042010pickle.jpg Now that Bloomberg's salt-reduction initiative is rolling, the FDA will soon introduce a salt attack of their own. Though it hasn't been formally announced, the Washington Post reports that the FDA is planning a 10-year initiative that would eventually lead to a legal limit on the amount of salt allowed in processed food. One source said, "This is not rolling off a log. We're talking about a comprehensive phase-down of a widely used ingredient. We're talking about embedded tastes in a whole generation of people."

The program would require the FDA to analyze thousands of products and then work with the manufacturers to reduce the salt input slowly enough so consumers didn't taste the difference. Currently, manufacturers are allowed to use as much salt as they want because it's "generally recognized as safe" under federal standards. Well, that was before studies showed that most Americans consume twice the daily recommended amount of salt a day. (Just one Katz's pastrami sandwich!) Recent studies have shown that cutting salt intake by three grams a day could prevent hundreds of heart attacks and strokes. Cheryl Anderson, an epidemiologist at the Johns Hopkins Bloomberg School of Public Health, said "We can't just rely on the individual to do something." Surely not. They would probably just pull a Sliwa.
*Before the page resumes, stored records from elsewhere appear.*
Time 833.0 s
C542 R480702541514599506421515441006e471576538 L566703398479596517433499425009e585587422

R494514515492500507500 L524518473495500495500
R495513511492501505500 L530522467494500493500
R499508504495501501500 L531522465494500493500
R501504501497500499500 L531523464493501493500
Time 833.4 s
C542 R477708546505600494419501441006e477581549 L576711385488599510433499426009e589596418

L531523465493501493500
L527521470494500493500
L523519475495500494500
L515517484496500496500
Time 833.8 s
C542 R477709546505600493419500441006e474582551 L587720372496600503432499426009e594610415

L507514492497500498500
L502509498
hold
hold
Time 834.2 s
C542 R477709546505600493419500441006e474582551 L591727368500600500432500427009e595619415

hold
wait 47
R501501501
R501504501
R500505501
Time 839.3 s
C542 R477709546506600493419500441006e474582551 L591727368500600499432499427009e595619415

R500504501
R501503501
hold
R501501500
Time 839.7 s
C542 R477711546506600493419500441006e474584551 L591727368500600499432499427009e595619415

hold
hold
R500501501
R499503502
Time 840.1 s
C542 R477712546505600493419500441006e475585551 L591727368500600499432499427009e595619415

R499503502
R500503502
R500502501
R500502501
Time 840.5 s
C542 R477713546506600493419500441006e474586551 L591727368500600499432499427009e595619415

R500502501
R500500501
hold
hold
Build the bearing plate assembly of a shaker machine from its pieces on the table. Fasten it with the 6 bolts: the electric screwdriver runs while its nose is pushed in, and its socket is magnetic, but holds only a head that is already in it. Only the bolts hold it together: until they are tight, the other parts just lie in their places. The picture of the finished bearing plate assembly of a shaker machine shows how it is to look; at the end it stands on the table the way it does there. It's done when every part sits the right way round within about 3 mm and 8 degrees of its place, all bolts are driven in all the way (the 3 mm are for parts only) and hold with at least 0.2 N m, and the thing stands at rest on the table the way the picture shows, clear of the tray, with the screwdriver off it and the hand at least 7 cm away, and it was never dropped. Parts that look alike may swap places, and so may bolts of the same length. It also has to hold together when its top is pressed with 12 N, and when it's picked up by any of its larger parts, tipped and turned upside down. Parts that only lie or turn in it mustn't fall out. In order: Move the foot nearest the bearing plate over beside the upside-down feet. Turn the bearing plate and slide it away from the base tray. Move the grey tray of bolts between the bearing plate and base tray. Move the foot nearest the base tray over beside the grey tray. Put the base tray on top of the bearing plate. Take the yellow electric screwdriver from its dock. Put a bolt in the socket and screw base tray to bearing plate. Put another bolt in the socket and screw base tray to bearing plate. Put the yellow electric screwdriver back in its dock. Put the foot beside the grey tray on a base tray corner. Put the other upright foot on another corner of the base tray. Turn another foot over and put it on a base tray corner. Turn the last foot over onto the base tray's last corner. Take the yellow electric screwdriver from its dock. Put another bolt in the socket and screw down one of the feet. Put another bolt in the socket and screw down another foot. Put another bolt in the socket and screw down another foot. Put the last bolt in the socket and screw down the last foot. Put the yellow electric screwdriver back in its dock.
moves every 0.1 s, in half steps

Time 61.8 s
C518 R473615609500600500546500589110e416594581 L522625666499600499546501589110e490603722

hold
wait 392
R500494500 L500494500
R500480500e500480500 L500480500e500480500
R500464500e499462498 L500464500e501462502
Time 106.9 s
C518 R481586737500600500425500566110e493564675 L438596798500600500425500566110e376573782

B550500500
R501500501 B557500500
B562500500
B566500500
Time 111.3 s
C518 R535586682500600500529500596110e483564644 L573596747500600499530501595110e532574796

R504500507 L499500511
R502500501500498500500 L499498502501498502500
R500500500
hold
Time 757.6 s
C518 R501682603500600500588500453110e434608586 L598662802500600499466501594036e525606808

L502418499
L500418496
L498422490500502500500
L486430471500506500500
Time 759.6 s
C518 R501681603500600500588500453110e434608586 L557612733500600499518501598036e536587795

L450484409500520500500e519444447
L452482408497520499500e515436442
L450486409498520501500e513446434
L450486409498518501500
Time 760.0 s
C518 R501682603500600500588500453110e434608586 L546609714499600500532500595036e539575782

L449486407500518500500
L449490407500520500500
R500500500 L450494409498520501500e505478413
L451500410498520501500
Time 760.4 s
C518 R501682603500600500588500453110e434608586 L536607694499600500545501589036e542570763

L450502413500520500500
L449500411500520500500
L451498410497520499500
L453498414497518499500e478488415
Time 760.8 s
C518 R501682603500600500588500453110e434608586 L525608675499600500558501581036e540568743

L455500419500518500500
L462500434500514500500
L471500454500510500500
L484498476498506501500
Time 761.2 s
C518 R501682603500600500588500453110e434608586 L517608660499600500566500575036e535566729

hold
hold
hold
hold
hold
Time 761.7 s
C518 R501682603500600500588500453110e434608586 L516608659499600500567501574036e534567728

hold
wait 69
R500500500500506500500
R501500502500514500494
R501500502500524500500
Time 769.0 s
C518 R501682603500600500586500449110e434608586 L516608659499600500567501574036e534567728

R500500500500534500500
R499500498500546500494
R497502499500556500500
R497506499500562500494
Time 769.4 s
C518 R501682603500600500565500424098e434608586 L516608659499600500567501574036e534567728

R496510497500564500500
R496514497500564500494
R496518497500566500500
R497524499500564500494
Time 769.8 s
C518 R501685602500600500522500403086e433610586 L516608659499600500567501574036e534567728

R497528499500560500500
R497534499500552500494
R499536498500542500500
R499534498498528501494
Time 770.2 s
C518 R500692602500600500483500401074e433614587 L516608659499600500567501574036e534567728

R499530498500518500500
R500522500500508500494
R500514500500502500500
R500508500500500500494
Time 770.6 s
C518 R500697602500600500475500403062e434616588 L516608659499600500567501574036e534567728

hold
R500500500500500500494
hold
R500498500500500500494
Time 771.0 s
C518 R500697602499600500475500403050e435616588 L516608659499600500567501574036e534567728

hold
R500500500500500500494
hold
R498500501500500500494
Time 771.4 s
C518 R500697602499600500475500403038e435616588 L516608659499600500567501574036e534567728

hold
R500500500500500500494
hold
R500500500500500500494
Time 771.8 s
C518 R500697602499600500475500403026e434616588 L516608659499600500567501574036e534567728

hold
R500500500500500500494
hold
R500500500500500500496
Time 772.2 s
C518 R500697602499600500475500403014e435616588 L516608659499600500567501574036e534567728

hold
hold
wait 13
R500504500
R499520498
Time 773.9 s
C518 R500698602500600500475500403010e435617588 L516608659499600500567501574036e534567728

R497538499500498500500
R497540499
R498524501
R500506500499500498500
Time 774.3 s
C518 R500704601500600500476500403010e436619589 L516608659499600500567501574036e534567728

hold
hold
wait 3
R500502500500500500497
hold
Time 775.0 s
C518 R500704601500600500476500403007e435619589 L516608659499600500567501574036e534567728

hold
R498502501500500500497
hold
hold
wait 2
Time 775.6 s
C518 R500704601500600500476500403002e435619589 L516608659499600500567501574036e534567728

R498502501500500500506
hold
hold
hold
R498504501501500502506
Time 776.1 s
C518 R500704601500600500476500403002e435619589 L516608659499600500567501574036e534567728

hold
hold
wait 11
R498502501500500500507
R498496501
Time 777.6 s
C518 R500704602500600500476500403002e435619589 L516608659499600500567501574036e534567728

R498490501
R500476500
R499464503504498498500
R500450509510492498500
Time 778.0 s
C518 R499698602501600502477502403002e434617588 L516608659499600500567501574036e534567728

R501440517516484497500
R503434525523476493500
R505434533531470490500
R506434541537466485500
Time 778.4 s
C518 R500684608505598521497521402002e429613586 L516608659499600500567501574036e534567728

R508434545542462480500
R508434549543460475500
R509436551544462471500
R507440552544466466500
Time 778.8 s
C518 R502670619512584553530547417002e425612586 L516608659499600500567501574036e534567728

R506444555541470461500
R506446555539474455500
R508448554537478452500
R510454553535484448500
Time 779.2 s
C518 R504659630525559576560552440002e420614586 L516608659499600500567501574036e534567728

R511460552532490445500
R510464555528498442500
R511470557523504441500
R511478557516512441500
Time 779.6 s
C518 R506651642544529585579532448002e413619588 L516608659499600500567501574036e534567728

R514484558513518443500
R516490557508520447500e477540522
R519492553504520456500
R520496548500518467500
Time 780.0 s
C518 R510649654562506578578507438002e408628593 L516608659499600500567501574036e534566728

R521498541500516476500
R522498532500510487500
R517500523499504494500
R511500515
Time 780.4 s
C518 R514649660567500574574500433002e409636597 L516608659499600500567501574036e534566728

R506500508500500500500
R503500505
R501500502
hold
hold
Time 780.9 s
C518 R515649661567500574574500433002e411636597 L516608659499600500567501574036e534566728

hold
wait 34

Many food manufacturers are already jumping on board. Sara Lee, Kraft Foods and General Mills have all announced they will reduce sodium, and Lay's even developed a new sodium chloride crystal shape that will somehow make their potato chips 25% less salty. However, others say salt is necessary for flavor and texture. "For some soups, for instance, it's not just the salty taste—sodium makes the soup feel thicker," says director of the Monell Chemical Senses Center Gary K. Beauchamp.

And Morton Satin, the coincidentally named director for technical and regulatory affairs Salt Institute, just wants to make sure the FDA is smart with his favorite seasoning. "I want to make sure they're basing this on everything that is in the scientific literature, so we don't end up being guinea pigs because someone thinks they're doing something good."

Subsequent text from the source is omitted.